In each of the above general formulas, R ⁹¹ , R ¹⁰¹ and R ¹¹¹ represent a hydrogen atom or a hydrocarbon residue, preferably a hydrocarbon residue having 1 to 10 carbon atoms, particularly preferably 1 to 6 carbon atoms. A plurality of R ⁹¹ , R ¹⁰¹ and R ¹¹¹ may be the same or different. P represents an integer of 0 to 40, preferably 2 to 30.
The compounds represented by the general formulas (9) and (10) are also called alumoxanes. Among these, methylalumoxane or methylisobutylalumoxane is preferable.
The above-mentioned alumoxane can be used in combination within a group and between groups. And said alumoxane can be prepared on well-known various conditions.
The compound represented by the general formula (11) is 10: 1 to 1 of one type of trialkylaluminum or two or more types of trialkylaluminum and an alkylboronic acid represented by the following general formula (12). : 1 (molar ratio) reaction.
In General Formulas (11) and (12), R ¹¹² and R ¹²¹ represent a hydrocarbon residue or a halogenated hydrocarbon group having 1 to 10 carbon atoms, preferably 1 to 6 carbon atoms.

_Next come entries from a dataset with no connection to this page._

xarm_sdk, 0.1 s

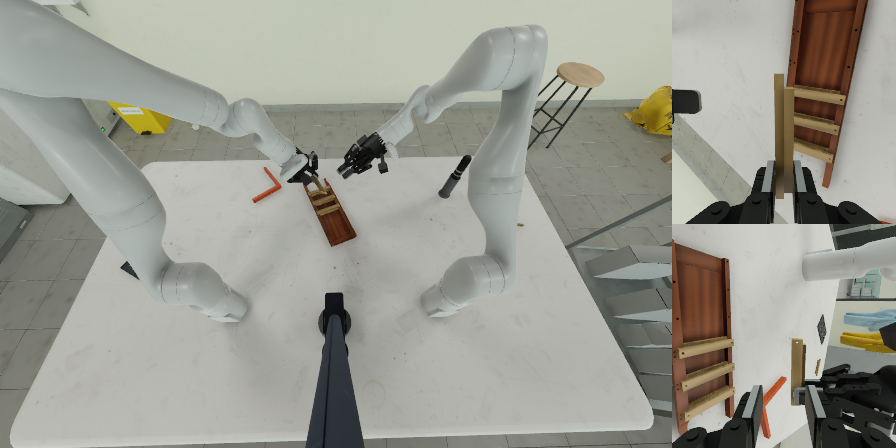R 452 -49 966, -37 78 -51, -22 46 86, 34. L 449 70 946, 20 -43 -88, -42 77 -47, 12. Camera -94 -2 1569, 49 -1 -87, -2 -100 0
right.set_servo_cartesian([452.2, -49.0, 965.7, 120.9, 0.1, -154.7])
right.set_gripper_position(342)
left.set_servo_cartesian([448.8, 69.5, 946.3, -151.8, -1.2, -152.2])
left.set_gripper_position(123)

  Component [B-1] is used by being supported on a particulate carrier. The fine particle carrier will be described later.

(3-2) Component [B-2]
Component [B-2] is an ionic compound or Lewis acid that can be converted to a cation by reacting with the transition metal compound [A] described above.
Specifically, the ionic compound includes a cation such as a carbonium cation or an ammonium cation, and an organic boron compound such as triphenylboron, tris (3,5-difluorophenyl) boron, or tris (pentafluorophenyl) boron. And a complex with a cation.
Examples of the Lewis acid that can convert the component [A] into a cation include various organoboron compounds such as tris (pentafluorophenyl) boron. Alternatively, metal halogen compounds such as aluminum chloride and magnesium chloride are exemplified.
In addition, a certain thing of said Lewis acid can also be grasped | ascertained as an ionic compound which can react with component [A] and can convert component [A] into a cation. Therefore, the compounds belonging to both the Lewis acid and the ionic compound belong to either one.
Component [B-2] is used by being supported on a particulate carrier. The fine particle carrier will be described later.

(3-3) Component [B-3]
Examples of the solid acid fine particles [B-3] include solid acids such as alumina and silica-alumina.
Here, the particulate carrier in [B-1] and [B-2] described above will be described.
In the present invention, the elemental composition and the compound composition of the particulate carrier are not particularly limited. For example, a particulate carrier made of an inorganic or organic compound can be exemplified. Examples of the inorganic carrier include silica, alumina, silica / alumina magnesium chloride, activated carbon, inorganic silicate, and the like. Alternatively, a mixture thereof may be used.
Examples of the organic carrier include polymers of α-olefins having 2 to 14 carbon atoms such as ethylene, propylene, 1-butene and 4-methyl-1-pentene, and aromatic unsaturated carbonization such as styrene and divinylbenzene. Examples thereof include a porous polymer fine particle carrier made of a polymer of hydrogen. Alternatively, a mixture thereof may be used.
These fine particle carriers usually have an average particle diameter of 1 μm to 5 mm, preferably 5 μm to 1 mm, more preferably 10 μm to 200 μm.

(3-4) Component [B-4]
Component [B-4] is an ion-exchange layered silicate (hereinafter simply referred to as silicate).
In the present invention, the silicate used as a raw material is a silicate compound having a crystal structure in which the surfaces constituted by ionic bonds and the like are stacked in parallel with each other and having exchangeable ions. Say. Most silicates are naturally produced mainly as a main component of clay minerals, and therefore often contain impurities (quartz, cristobalite, etc.) other than ion-exchangeable layered silicates. But you can. Specific examples of the silicate include the following layered silicates described in Haruo Shiramizu “Clay Mineralogy” Asakura Shoten (1995).
That is, montmorillonite, sauconite, beidellite, nontronite, saponite, hectorite, stemite and other smectites, vermiculite and other vermiculites, mica, illite, sericite and sea chlorite and other mica, attapulgite, sepiolite and palygorskite , Bentonite, pyrophyllite, talc, chlorite group, etc.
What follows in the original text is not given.